Page MenuHomeSoftware Heritage

Graph compression REST API proposal
Needs ReviewPublic

Authored by haltode on Mon, May 13, 9:30 AM.

Details

Reviewers
zack
Group Reviewers
Reviewers

Diff Detail

Repository
rDGCMP Graph compression
Branch
docs-api
Lint
No Linters Available
Unit
No Unit Test Coverage
Build Status
Buildable 5810
Build 7957: arc lint + arc unit

Event Timeline

haltode created this revision.Mon, May 13, 9:30 AM
haltode added a subscriber: seirl.Mon, May 13, 9:33 AM

As suggested by @seirl, we should specify the output order as the traversal order.

When you write sha1, you probably mean sha1_git (it's the hash of a dir/revision/... formatted with git's layout, which is what we use as identifiers in SWH, for all nodes of the graph)

I propose a different set of URI paths, more consistent with what we do in swh-storage:

  • /graph/directory/list
  • /graph/revision/<revision>/directory/ls
  • /graph/revision/log
api/docs/api.rst
47

It could be useful to also provide their hash.

62–63

same

78

What do you mean by "revision logs"? revision messages?

zack requested changes to this revision.Mon, May 13, 11:55 AM
zack added a subscriber: zack.

Good first iteration! I've proposed various ways to make this more general, and I'm very open to discuss them.

api/docs/api.rst
2

Minor point: the fact it's compressed is an implementation detail. What we are defining here is a generic API to efficiently run graph algos. I *think* that most of them will be traversal graphs, so this is likely gonna be the "Graph traversal API", and can be further generalized later if need be.

14–16

The notion of dataset will be gone soon: we have it now because we compressed different subgraphs separately, but we really want to compress the entire graph at once (as it's needed for cross-subgraph traversals).

As a result all subgraph-specific aspects of the API should be generalized. A first proposal to do so is to replace all "SRC_to_DST" strings with "/SRC/DST" URL paths, e.g., "dir_to_rev" → "/dir/rev" fixing the implicit notion that the first is the source, the second the destination.

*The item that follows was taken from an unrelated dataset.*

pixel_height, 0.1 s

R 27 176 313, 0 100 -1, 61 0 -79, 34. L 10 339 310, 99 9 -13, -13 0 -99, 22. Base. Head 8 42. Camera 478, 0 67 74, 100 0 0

They're not strictly speaking hierarchical, but it seems way nicer than ?from=SRC&to=DST.

Not sure if there are better/more idiomatic REST patterns for this. (It might be useful to look around and check other existing REST APIs for traversals in existing graph databases.)

15

Various naming inconsistencies here:

  • "file" should be "content" or "cnt" for short
  • we are mixing short and long version of object types/names, e.g., "dir" and "rev" v. "snapshot" and "release"

cc: @seirl

18

this can be made more hierarchic to reduce duplication of information, e.g.:

counts: {
  nodes: ...;
  edges: ...;
};
indegree: {
  max: ...;
  min: ...;
}

etc.

33

{space,time,spacetime}-recursive are our use cases, but what the API is offering here are just endpoints to visit the graph.
Additionally, the other use cases not listed yet (e.g., provenance lookups) are still visits, they just happen to traverse the graph in the opposite direction.
Last, it seems to me that the only differentiating point between the various visits are the edges that we allow ourselves to cross during the visit. If we make that a parameter of the API, we essentially obtain an API with a single "visit" method, which is quite elegant.

All things considered, how about a method like this:

  • /graph/visit/SRC_TYPE/DST_TYPE[?direction={forward,backward}]

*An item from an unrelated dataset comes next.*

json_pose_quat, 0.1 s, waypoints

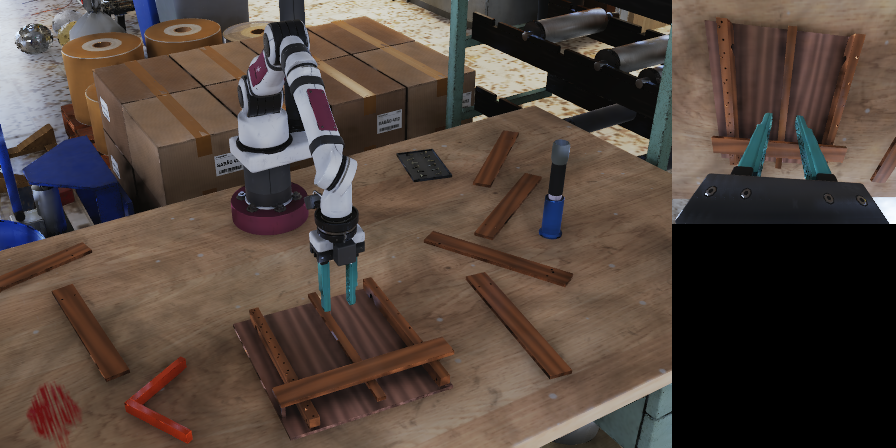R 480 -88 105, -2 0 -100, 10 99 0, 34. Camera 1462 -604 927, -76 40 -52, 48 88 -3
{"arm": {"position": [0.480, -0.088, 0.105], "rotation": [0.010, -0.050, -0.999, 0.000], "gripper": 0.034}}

with direction defaulting to forward.

I realized this is able to deal only with the case where we allow ourselves to only traverse one type of edges. It could be generalized by an optional parameter to specify which *additional* edges we allow ourselves to traverse, e.g., as a list of "SRC_TYPE/DST_TYPE" strings.

Once we have that, we might add shortcut methods for common use cases, e.g., visiting rev→dir→{dir,cnt} subgraphs. They will just be syntactical shortcuts that require no ad-hoc implementation.

47

Yep, a list of paths will not do here.
We need a list of node identifiers. A node identifier is currently a pair, <node type, sha1>.

I'm not clear on where/how to include full paths. In general visits they can become very long, potentially up to the diameter of the subgraph explored by the visit. Maybe it should be an optional additional attribute, defaulting to false.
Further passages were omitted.